From: Robert Hancock <hancockr@shaw.ca>
Cc: Bernd Schubert <bs@q-leap.de>, Tejun Heo <tj@kernel.org>,
Alan Cox <alan@lxorguk.ukuu.org.uk>,
Justin Piszcz <jpiszcz@lucidpixels.com>,
debian-user@lists.debian.org, linux-raid@vger.kernel.org,
linux-ide@vger.kernel.org
Subject: Re: Corrupt data - RAID sata_sil 3114 chip
Date: Sat, 10 Jan 2009 18:43:00 -0600 [thread overview]
Message-ID: <49694094.60501@shaw.ca> (raw)
In-Reply-To: <49693E08.3050209@shaw.ca>
Robert Hancock wrote:
> Bernd Schubert wrote:
>>>> I think it's something related to setting up the PCI side of things.
>>>> There have been hints that incorrect CLS setting was the culprit and I
>>>> tried thte combinations but without any success and unfortunately the
>>>> problem wasn't reproducible with the hardware I have here. :-(
>>> As far as the cache line size register, the only thing the documentation
>>> says it controls _directly_ is "With the SiI3114 as a master, initiating
>>> a read transaction, it issues PCI command Read Multiple in place, when
>>> empty space in its FIFO is larger than the value programmed in this
>>> register."
>>>
>>> The interesting thing is the commit (log below) that added code to the
>>> driver to check the PCI cache line size register and set up the FIFO
>>> thresholds:
>>>
>>> 2005/03/24 23:32:42-05:00 Carlos.Pardo
>>> [PATCH] sata_sil: Fix FIFO PCI Bus Arbitration
>>>
>>> This patch set default values for the FIFO PCI Bus Arbitration to
>>> avoid data corruption. The root cause is due to our PCI bus master
>>> handling mismatch with the chipset PCI bridge during DMA xfer (write
>>> data to the device). The patch is to setup the DMA fifo threshold so
>>> that there is no chance for the DMA engine to change protocol.
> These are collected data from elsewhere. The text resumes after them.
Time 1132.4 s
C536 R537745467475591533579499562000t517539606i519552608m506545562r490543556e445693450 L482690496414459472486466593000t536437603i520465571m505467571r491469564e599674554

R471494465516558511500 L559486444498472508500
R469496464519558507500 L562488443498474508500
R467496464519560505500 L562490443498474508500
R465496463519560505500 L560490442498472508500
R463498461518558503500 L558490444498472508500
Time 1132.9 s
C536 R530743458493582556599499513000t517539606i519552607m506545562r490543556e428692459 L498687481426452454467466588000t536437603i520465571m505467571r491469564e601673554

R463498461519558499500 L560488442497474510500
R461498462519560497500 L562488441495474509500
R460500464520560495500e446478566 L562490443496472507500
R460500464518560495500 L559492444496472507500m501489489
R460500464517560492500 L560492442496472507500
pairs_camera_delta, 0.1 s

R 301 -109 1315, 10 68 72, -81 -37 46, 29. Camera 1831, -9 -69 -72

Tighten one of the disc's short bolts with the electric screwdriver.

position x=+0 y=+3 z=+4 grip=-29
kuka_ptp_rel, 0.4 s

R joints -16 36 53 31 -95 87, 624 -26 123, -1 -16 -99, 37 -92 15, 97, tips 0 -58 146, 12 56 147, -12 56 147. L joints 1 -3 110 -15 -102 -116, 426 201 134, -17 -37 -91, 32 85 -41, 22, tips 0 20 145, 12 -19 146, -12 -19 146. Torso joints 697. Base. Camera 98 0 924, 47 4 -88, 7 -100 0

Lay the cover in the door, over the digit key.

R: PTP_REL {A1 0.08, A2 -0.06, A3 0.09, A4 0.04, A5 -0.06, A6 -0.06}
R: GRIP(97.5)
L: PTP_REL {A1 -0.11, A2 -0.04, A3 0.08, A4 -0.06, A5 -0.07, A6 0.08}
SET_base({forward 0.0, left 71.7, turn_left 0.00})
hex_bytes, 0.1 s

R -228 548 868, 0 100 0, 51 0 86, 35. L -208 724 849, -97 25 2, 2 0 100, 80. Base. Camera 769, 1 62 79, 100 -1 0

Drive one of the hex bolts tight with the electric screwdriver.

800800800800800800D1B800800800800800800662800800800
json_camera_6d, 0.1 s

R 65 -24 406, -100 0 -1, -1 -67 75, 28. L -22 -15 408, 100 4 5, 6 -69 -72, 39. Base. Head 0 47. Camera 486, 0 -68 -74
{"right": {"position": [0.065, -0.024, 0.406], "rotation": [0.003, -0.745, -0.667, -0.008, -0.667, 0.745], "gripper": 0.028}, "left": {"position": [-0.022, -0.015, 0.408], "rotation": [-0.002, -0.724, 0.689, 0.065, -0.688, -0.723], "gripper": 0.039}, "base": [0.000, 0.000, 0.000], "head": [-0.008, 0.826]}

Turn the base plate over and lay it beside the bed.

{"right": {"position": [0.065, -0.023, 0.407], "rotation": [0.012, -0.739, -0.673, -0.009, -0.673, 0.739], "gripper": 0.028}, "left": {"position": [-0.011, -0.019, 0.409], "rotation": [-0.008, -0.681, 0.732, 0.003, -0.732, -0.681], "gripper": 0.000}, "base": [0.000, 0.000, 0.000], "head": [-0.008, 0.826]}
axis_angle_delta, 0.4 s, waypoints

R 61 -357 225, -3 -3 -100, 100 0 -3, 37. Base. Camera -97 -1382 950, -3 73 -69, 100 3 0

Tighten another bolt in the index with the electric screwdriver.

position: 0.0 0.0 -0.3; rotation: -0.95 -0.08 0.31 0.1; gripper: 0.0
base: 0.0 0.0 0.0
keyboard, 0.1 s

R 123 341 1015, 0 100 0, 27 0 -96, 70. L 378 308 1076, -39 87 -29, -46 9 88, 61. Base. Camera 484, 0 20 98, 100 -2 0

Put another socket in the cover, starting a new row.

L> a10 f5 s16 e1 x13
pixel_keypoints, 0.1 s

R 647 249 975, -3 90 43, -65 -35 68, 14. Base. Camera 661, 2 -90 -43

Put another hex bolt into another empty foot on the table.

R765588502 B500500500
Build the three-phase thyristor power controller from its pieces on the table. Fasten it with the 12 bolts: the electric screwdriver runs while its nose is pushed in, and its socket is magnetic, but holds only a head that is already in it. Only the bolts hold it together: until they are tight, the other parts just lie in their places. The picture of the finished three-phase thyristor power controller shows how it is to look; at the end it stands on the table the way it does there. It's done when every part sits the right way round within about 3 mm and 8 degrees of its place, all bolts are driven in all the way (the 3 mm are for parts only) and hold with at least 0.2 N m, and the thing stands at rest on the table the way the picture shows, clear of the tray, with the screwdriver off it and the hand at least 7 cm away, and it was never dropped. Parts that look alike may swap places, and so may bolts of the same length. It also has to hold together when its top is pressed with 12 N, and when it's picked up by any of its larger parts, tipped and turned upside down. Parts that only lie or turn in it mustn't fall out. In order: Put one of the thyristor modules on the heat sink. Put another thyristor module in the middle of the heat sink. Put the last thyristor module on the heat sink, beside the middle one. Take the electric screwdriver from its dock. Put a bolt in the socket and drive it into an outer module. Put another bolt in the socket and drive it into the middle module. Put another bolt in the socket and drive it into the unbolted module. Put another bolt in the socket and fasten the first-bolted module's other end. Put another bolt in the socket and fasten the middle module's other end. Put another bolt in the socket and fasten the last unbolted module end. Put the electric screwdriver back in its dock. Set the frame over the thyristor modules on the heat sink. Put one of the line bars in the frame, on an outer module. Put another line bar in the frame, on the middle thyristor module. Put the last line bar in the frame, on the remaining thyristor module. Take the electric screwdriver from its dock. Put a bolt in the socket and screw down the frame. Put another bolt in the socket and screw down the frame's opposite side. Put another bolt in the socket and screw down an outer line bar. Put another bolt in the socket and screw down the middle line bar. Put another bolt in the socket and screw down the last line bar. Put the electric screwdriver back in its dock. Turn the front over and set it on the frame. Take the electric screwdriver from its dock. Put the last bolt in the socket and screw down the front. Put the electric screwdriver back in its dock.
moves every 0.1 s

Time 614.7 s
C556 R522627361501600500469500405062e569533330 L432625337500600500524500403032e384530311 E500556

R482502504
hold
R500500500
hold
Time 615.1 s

We
>>> have
>>> seen this problem only on one motherboard.
>>>
>>> Signed-off-by: Silicon Image Corporation <cpardo@siliconimage.com>
>>> Signed-off-by: Jeff Garzik <jgarzik@pobox.com>
>>> 4
>>> What the code's doing is setting the FIFO thresholds, used to assign
>>> priority when requesting a PCI bus read or write operation, based on the
>>> cache line size somehow. It seems to be trusting that the chip's cache
>>> line size register has been set properly by the BIOS. The kernel should
>>> know what the cache line size is but AFAIK normally only sets it when
>>> the driver requests MWI. This chip doesn't support MWI, but it looks
>>> like pci_set_mwi would fix up the CLS register as a side effect..
>>>
>>>> Anyways, there was an interesting report that updating the BIOS on the
>>>> controller fixed the problem.
>>>>
>>>> http://bugzilla.kernel.org/show_bug.cgi?id=10480
>>>>
>>>> Taking "lspci -nnvvvxxx" output of before and after such BIOS update
>>>> will shed some light on what's really going on. Can you please try
>>>> that?
>>> Yes, that would be quite interesting.. the output even with the current
>>> BIOS would be useful to see if the BIOS set some stupid cache line size
>>> value..
>>
>> Unfortunately I can't update the bios/firmware of the Sil3114
>> directly, it is onboard and the firmware is included into the
>> mainboard bios. There is not the most recent bios version installed,
>> but when we initially had the problems, we first tried a bios update,
>> but it didn't help.
>
> Well if one is really adventurous one can sometimes use some BIOS image
> editing tools to install an updated flash image for such integrated
> chips into the main BIOS image. This is definitely for advanced users
> only though..
>
>>
>> As suggested by Robert, I'm presently trying to figure out the
>> corruption pattern. Actually our test tool easily provides these data.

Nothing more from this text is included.